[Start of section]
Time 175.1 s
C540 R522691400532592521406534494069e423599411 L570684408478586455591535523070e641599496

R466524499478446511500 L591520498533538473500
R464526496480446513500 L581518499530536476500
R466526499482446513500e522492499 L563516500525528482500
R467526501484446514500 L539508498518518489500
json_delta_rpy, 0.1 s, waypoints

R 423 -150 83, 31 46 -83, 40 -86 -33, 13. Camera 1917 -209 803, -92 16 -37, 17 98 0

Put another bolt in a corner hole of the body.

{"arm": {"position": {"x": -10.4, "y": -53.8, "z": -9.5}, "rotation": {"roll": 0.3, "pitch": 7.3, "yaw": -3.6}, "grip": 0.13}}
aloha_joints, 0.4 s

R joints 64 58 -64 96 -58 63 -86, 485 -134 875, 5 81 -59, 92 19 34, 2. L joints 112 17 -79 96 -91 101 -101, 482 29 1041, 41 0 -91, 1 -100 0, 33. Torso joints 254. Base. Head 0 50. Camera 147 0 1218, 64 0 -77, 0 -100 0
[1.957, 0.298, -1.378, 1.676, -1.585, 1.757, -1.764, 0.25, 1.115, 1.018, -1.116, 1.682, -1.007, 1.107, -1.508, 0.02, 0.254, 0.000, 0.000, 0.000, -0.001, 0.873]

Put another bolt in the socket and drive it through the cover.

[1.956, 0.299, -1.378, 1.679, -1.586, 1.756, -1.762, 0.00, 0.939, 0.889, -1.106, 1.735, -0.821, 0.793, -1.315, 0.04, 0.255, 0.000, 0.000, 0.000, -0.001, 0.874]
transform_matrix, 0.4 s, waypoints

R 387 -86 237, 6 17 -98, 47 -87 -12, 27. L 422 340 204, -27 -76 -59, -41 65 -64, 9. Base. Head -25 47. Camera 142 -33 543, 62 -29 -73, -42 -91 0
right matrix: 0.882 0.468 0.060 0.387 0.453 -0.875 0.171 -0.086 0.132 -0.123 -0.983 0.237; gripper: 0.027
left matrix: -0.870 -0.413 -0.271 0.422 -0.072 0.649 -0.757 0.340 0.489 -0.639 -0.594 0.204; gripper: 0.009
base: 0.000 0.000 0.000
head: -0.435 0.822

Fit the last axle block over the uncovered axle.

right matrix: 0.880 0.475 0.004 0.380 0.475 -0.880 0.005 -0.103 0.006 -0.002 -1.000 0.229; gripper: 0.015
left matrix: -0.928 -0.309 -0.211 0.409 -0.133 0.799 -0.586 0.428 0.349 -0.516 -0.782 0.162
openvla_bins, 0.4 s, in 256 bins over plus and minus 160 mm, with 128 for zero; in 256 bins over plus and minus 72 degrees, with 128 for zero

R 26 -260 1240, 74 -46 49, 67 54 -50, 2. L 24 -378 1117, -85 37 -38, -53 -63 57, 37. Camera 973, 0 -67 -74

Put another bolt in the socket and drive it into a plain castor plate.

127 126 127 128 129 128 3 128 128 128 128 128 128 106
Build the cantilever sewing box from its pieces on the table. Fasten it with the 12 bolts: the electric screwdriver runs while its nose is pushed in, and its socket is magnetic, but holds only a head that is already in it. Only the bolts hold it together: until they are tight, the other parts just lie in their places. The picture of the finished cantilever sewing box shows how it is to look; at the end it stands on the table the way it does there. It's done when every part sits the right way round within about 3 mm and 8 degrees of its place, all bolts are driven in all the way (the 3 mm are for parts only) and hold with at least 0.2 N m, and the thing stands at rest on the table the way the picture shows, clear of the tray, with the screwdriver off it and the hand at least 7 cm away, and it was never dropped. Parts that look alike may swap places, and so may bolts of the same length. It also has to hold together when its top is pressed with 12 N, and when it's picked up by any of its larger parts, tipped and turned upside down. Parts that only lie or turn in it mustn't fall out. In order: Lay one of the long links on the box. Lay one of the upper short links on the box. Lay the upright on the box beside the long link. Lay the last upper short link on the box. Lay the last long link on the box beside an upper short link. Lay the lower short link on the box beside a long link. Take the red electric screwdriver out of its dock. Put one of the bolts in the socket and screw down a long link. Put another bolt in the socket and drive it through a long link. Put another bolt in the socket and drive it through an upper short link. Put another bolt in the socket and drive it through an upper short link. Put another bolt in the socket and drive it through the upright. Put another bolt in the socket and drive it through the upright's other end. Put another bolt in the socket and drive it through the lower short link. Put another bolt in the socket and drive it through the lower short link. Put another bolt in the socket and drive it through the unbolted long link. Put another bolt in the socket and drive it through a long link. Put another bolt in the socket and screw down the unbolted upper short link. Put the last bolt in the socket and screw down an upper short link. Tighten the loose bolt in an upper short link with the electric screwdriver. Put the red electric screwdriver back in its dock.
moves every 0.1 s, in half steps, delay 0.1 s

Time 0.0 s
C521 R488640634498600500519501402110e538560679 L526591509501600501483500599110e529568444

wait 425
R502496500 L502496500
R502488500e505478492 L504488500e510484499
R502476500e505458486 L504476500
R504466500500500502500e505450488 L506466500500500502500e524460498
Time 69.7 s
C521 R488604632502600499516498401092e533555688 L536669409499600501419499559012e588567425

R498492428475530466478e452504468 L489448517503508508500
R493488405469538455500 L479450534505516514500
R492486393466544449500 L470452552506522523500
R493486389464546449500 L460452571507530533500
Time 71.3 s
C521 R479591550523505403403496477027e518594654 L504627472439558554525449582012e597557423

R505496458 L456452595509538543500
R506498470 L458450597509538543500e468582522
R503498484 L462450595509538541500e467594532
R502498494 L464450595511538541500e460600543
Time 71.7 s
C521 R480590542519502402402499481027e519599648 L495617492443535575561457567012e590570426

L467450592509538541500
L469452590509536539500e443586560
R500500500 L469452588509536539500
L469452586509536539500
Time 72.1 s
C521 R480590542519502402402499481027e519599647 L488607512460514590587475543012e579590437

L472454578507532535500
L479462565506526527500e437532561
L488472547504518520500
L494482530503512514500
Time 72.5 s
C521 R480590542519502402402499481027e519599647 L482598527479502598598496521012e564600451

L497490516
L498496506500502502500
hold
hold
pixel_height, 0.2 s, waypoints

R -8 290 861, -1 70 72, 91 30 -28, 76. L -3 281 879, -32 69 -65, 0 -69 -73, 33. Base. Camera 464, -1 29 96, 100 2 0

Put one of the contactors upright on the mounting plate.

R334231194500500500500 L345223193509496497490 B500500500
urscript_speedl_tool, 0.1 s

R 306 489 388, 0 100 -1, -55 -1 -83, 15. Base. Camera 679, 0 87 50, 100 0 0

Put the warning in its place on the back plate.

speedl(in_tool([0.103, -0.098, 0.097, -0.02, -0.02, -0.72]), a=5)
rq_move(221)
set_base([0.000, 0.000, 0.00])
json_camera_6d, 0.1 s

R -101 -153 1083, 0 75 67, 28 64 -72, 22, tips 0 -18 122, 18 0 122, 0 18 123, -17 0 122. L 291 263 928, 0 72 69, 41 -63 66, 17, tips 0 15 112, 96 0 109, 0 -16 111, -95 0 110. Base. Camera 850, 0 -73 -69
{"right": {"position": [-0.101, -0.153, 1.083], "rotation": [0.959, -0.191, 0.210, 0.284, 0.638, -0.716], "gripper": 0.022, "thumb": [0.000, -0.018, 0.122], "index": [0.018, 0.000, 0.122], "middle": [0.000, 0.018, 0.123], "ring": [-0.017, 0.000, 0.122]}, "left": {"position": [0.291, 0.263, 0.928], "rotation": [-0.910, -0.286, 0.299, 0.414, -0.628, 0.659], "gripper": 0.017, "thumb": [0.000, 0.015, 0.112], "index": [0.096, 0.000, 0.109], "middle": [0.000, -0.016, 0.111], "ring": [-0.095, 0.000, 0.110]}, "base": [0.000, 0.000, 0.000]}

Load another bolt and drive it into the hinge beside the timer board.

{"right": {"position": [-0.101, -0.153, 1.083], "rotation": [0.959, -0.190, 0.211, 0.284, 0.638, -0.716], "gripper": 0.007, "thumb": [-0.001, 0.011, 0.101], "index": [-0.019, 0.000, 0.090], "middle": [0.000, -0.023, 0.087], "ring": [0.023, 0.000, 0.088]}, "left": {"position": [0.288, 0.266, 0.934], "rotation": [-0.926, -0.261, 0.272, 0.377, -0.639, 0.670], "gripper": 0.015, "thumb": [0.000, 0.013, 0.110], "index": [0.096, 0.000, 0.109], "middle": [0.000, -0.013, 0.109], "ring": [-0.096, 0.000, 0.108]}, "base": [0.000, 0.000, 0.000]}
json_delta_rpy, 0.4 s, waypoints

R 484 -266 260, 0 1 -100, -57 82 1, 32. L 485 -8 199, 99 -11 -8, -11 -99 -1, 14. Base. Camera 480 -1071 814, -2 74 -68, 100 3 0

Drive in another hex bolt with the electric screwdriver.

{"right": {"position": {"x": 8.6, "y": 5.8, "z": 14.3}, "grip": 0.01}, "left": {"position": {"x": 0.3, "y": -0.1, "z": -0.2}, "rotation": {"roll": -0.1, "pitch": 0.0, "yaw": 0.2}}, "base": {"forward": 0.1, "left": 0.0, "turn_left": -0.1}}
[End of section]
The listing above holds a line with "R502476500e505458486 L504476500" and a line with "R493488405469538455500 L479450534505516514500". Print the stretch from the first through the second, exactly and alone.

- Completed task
R502476500e505458486 L504476500
R504466500500500502500e505450488 L506466500500500502500e524460498
Time 69.7 s
C521 R488604632502600499516498401092e533555688 L536669409499600501419499559012e588567425

R498492428475530466478e452504468 L489448517503508508500
R493488405469538455500 L479450534505516514500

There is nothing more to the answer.